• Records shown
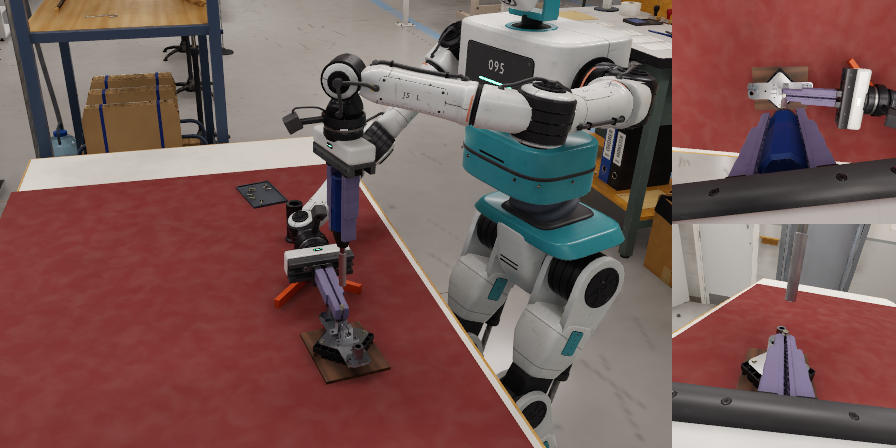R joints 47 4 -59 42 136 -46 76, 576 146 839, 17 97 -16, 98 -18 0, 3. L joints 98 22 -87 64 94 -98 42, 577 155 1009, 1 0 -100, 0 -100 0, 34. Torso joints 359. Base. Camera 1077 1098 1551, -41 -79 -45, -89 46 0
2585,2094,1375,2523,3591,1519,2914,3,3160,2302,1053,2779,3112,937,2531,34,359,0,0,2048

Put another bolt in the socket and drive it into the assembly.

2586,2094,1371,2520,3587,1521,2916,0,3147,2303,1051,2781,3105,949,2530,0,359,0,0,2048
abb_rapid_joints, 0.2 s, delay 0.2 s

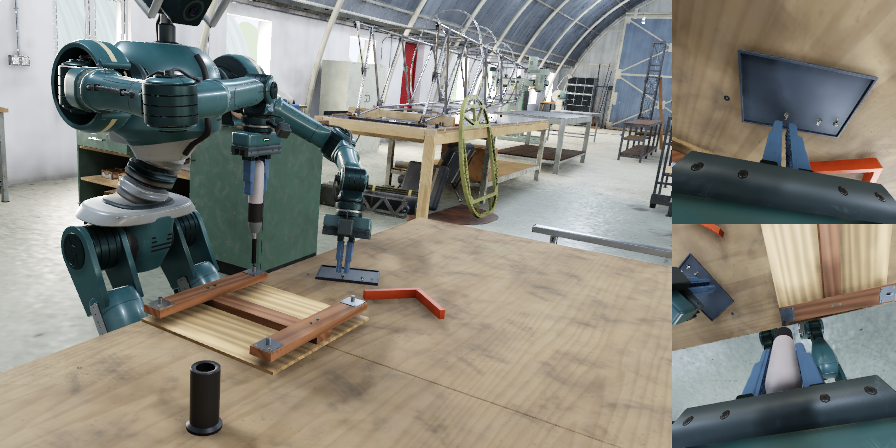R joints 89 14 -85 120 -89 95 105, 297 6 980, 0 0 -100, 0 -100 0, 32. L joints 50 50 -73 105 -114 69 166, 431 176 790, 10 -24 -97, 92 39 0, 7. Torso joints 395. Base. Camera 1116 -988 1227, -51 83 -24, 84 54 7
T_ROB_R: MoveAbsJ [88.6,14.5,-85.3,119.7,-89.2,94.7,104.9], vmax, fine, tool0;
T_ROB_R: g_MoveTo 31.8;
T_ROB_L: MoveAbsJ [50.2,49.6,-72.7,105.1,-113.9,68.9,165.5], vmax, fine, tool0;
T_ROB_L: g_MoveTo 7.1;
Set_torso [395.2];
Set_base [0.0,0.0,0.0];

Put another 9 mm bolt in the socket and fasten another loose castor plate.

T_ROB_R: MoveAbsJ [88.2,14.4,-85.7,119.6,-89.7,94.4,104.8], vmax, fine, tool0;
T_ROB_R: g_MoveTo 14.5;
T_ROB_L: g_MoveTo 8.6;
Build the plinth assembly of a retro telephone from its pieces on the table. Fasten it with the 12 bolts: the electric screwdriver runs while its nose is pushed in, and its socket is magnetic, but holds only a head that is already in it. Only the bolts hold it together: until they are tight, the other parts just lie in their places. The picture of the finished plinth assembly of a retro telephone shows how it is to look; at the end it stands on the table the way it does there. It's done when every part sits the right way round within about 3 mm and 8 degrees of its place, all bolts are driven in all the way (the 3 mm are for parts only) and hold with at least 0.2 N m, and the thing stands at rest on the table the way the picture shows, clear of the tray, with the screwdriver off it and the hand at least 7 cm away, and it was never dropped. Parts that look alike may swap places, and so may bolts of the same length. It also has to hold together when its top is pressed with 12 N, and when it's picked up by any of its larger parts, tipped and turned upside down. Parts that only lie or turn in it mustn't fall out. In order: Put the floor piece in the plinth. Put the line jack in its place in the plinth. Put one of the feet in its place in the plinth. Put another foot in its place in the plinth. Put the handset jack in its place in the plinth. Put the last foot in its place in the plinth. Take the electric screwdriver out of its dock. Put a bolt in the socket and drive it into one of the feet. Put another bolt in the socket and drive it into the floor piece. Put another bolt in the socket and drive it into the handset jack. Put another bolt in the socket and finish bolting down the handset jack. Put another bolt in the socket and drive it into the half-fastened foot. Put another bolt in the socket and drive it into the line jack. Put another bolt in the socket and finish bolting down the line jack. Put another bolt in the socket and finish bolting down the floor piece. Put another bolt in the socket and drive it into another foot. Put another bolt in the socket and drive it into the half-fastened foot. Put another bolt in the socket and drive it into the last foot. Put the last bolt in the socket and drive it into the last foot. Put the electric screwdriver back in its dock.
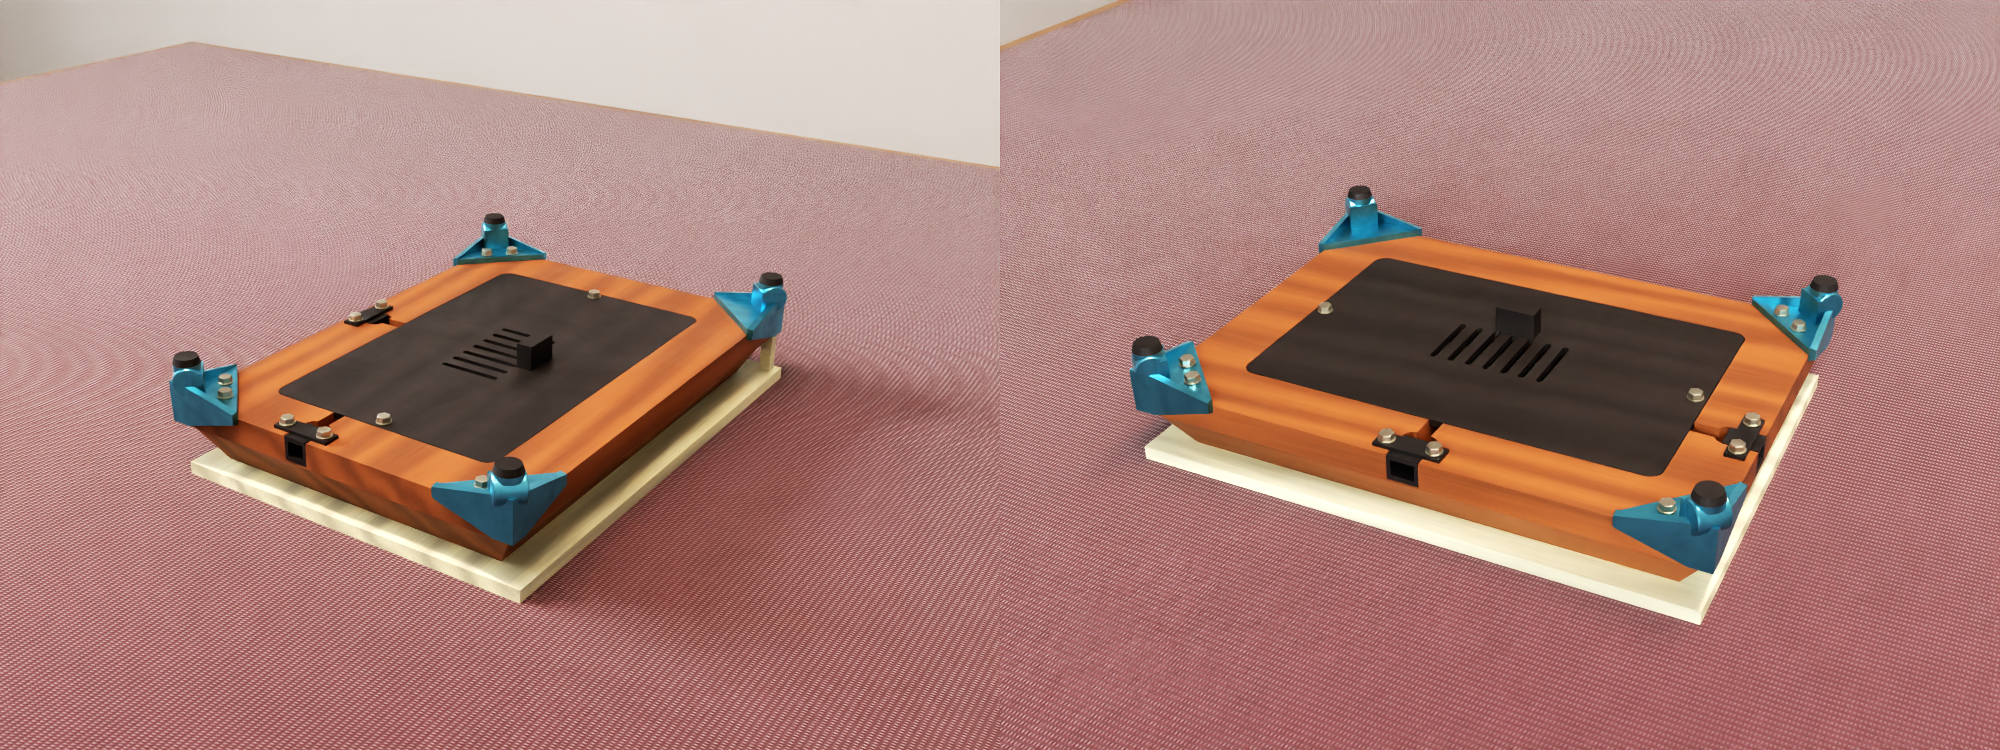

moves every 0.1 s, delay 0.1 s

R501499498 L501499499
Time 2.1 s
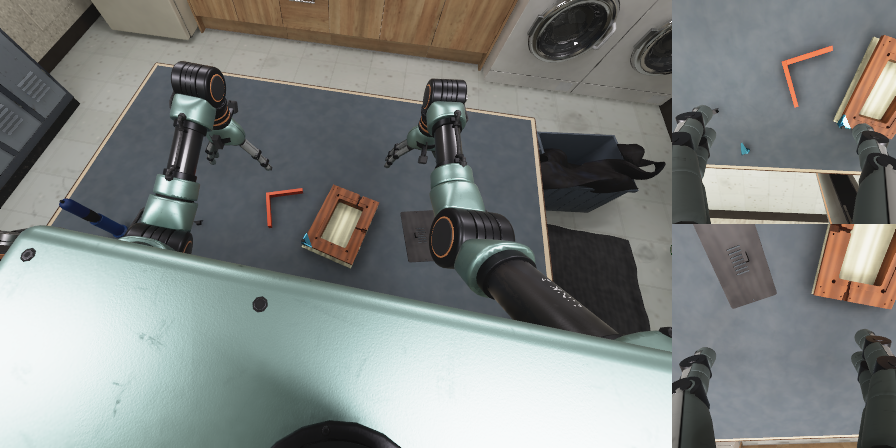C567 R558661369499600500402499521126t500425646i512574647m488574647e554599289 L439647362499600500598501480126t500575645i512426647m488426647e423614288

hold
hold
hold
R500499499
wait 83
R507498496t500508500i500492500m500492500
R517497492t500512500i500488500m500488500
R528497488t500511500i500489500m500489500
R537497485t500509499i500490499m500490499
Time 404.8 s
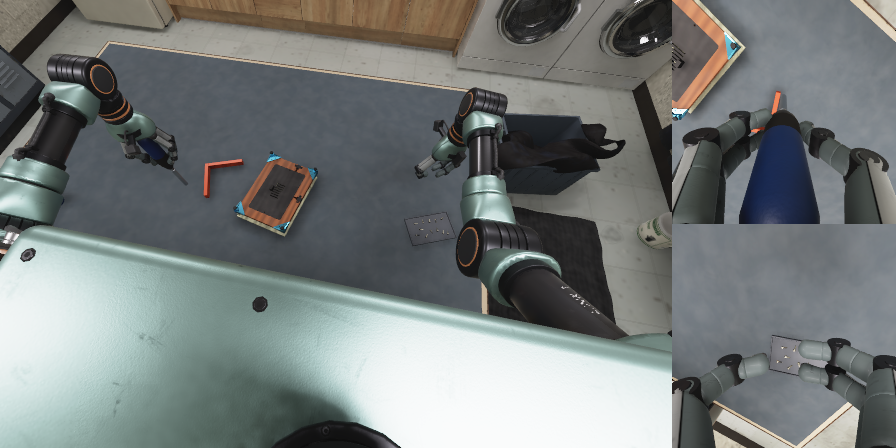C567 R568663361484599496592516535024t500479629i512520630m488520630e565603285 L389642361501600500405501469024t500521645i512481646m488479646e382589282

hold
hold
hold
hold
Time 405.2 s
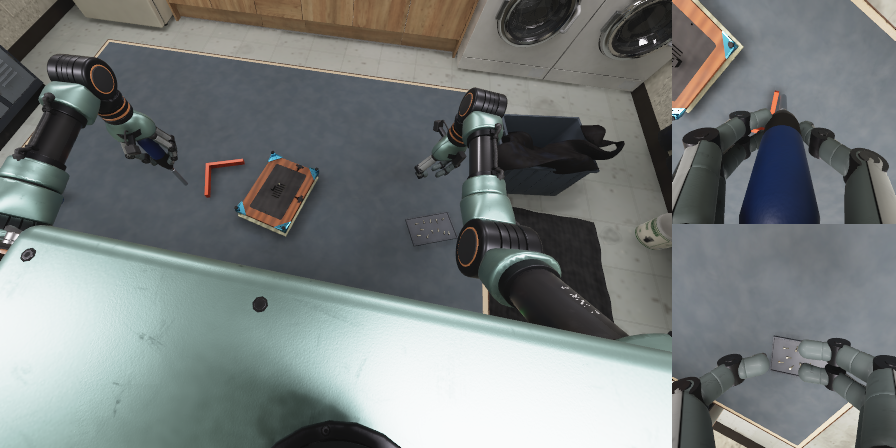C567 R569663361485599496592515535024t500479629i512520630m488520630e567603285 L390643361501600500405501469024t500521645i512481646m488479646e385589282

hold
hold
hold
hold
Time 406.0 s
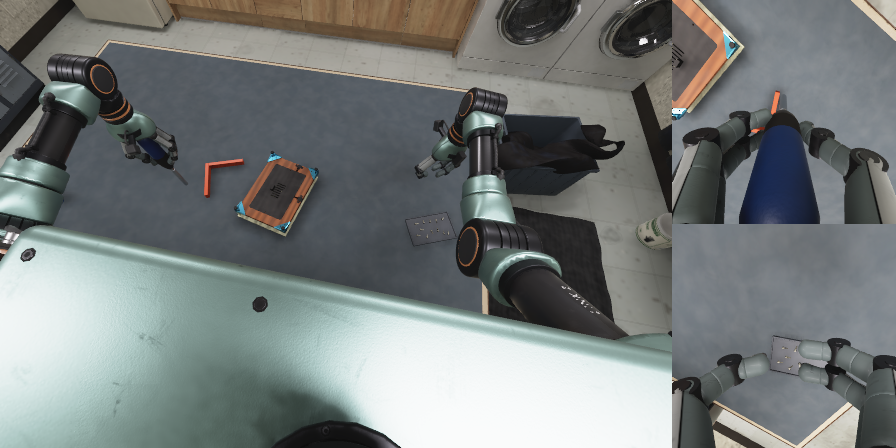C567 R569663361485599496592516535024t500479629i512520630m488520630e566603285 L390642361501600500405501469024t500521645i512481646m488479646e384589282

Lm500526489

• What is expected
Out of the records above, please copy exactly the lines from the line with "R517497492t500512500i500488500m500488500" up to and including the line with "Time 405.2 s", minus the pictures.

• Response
R517497492t500512500i500488500m500488500
R528497488t500511500i500489500m500489500
R537497485t500509499i500490499m500490499
Time 404.8 s
C567 R568663361484599496592516535024t500479629i512520630m488520630e565603285 L389642361501600500405501469024t500521645i512481646m488479646e382589282

hold
hold
hold
hold
Time 405.2 s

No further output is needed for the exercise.